Bibliographic Details
Main Author: Oliveira, Ana
Publication Date: 2018
Other Authors: Rodrigues, João, Marques, Alda
Format: Article
Language: eng
Source: Repositórios Científicos de Acesso Aberto de Portugal (RCAAP)
Download full: http://hdl.handle.net/10773/25047
Summary: Background: Timely diagnosis of acute exacerbations of COPD (AECOPD) is challenging as it depends on patients’ reports. AECOPD are characterised by increased airway obstruction, mucus and air trapping, which results in changes in lung acoustics. Thus, adventitious respiratory sounds (ARS) may be useful to detect/monitor AECOPD. Objective: To evaluate computerised ARS changes during AECOPD. Methods: 25 non-hospitalised patients with AECOPD (16♂ 70 [62.5–77.0]yrs, FEV1 59 [31.5–73.0]%predicted) and 34 healthy volunteers (17♂ 63.5 [57.7–72.3]yrs, FEV1 103.0 [88.8–125.3]%predicted) were enrolled.
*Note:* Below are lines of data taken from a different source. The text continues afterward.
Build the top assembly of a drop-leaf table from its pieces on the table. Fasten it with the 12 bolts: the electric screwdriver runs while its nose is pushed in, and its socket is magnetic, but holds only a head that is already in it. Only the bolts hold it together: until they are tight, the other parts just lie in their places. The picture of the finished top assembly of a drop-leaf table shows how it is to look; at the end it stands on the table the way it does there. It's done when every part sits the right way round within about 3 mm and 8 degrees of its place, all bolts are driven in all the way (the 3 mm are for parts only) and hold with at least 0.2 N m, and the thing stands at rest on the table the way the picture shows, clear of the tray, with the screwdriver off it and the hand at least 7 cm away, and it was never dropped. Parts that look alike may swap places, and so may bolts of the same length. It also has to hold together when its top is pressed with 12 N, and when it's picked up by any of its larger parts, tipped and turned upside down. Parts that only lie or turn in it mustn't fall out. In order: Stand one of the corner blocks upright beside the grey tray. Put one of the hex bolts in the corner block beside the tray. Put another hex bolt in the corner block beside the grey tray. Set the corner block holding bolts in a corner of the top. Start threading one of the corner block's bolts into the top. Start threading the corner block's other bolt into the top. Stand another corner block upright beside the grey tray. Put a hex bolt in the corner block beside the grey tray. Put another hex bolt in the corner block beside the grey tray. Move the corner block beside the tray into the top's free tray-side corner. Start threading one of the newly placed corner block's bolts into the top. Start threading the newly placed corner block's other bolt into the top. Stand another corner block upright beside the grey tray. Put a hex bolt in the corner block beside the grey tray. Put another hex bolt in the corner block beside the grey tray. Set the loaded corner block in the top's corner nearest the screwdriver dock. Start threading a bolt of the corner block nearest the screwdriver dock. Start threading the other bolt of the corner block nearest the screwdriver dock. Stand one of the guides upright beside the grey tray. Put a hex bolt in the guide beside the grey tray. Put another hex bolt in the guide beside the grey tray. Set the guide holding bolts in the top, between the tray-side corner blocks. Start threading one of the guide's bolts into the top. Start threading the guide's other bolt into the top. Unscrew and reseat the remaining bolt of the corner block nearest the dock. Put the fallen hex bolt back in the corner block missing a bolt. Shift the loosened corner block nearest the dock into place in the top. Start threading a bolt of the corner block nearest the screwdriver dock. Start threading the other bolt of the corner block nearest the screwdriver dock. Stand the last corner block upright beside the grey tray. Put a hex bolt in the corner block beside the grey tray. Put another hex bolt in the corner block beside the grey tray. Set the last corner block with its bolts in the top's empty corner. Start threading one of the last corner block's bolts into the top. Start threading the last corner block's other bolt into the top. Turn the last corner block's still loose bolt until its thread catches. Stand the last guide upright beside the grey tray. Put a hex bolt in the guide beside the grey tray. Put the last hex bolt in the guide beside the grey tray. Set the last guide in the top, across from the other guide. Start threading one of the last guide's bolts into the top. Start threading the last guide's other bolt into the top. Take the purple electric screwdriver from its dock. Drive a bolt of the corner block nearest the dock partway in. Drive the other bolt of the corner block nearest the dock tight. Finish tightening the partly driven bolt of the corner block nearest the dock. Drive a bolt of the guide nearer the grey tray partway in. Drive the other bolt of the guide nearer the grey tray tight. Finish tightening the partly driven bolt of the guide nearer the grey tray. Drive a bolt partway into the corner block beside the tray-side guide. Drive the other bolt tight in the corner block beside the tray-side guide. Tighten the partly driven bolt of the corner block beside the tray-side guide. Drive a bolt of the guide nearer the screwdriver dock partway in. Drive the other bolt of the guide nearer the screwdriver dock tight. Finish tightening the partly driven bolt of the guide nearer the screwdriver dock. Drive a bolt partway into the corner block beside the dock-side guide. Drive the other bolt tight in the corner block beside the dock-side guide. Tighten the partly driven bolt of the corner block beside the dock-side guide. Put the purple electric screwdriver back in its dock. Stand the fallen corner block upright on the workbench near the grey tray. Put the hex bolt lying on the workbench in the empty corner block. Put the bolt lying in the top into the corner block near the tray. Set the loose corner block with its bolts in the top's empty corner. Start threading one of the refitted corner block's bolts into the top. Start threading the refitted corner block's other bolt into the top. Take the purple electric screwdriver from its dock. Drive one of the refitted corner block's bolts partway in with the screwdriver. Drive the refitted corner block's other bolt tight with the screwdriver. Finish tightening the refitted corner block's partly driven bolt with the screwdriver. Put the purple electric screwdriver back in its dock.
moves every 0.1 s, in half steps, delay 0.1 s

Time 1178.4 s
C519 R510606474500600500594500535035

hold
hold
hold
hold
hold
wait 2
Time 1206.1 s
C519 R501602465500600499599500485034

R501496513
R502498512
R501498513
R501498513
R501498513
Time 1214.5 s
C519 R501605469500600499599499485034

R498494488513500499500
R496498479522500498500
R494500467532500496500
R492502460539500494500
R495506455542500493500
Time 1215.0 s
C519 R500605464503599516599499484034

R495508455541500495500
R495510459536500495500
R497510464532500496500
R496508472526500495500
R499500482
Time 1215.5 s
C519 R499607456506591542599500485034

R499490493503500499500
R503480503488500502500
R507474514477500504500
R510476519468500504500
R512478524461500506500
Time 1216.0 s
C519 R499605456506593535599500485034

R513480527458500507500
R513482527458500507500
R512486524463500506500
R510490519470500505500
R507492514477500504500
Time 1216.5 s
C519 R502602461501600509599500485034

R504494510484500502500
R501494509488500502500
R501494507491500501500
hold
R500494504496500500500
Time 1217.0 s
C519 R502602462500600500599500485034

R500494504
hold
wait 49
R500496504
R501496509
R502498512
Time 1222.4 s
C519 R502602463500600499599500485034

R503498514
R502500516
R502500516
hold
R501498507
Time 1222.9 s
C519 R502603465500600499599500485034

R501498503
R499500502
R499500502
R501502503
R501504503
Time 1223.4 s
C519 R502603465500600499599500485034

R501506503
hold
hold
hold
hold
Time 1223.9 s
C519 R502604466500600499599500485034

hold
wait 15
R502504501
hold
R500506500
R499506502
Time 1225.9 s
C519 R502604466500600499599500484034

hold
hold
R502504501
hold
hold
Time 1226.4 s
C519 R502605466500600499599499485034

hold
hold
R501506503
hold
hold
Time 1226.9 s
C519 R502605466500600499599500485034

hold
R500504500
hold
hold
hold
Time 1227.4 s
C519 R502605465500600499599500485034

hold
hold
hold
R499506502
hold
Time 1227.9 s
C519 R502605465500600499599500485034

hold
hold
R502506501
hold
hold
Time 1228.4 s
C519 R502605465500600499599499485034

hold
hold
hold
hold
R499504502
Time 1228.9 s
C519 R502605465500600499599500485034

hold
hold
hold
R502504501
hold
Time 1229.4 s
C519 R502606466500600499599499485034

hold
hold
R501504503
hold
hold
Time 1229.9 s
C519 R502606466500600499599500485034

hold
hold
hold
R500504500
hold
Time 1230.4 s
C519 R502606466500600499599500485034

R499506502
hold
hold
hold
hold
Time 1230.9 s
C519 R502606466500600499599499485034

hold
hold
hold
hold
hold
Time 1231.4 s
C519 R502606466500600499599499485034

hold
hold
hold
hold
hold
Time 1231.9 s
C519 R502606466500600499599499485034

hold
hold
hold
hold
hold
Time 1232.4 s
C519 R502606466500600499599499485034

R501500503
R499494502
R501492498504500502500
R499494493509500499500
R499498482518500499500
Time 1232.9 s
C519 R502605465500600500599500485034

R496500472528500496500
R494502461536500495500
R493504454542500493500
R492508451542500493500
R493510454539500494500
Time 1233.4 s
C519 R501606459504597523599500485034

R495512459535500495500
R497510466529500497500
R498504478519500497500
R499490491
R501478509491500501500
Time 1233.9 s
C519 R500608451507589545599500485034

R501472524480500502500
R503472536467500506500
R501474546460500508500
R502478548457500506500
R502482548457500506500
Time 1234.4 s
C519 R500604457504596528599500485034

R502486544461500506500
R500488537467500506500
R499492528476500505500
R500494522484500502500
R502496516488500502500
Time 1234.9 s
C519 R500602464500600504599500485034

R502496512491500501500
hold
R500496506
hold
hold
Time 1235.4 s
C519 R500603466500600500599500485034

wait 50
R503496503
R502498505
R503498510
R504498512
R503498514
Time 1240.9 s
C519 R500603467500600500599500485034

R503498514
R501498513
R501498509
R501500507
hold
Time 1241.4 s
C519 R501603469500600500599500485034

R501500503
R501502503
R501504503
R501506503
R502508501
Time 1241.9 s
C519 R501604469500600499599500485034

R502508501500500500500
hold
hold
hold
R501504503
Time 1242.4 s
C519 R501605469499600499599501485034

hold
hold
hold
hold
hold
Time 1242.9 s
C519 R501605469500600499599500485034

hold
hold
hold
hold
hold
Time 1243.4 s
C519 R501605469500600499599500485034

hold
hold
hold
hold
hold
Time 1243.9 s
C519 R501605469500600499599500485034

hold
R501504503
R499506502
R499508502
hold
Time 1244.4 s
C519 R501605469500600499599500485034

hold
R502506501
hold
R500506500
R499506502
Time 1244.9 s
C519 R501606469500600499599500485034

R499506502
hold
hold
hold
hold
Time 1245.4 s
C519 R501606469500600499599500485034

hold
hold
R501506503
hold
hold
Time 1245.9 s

ARS at anterior and posterior right and left chest were recorded at hospital presentation (T1), 15 days (T2) and 45 days (T3) after hospital presentation from patients with AECOPD and only once from healthy participants. A subsample of 9 patients (7♂; 66 [60.0–76.0]yrs; FEV1 62 [26.5–74.0]%predicted) was also included to study ARS pre-AECOPD (T0). Number of crackles and wheeze occupation rate (%Wh) were processed using validated algorithms. Results: During AECOPD, patients presented more inspiratory crackles at T1 than T3 (p = 0.013) and more inspiratory %Wh at T1 than T2 (p = 0.006), at posterior chest. Patients with stable COPD presented more inspiratory crackles (p = 0.012), at posterior chest, and more expiratory %Wh, both at anterior (p < 0.001) and posterior (p = 0.001) chest, than healthy participants. No differences were observed for the remaining ARS parameters or subsamples (p > 0.05). Conclusions: Inspiratory crackles seem to persist until 15 days post exacerbation whilst inspiratory %Wh decreased after this period. ARS seem to be sensitive to monitor AECOPD. This information may allow advances in monitoring the recovery time of patients with AECOPD across all clinical and non-clinical settings.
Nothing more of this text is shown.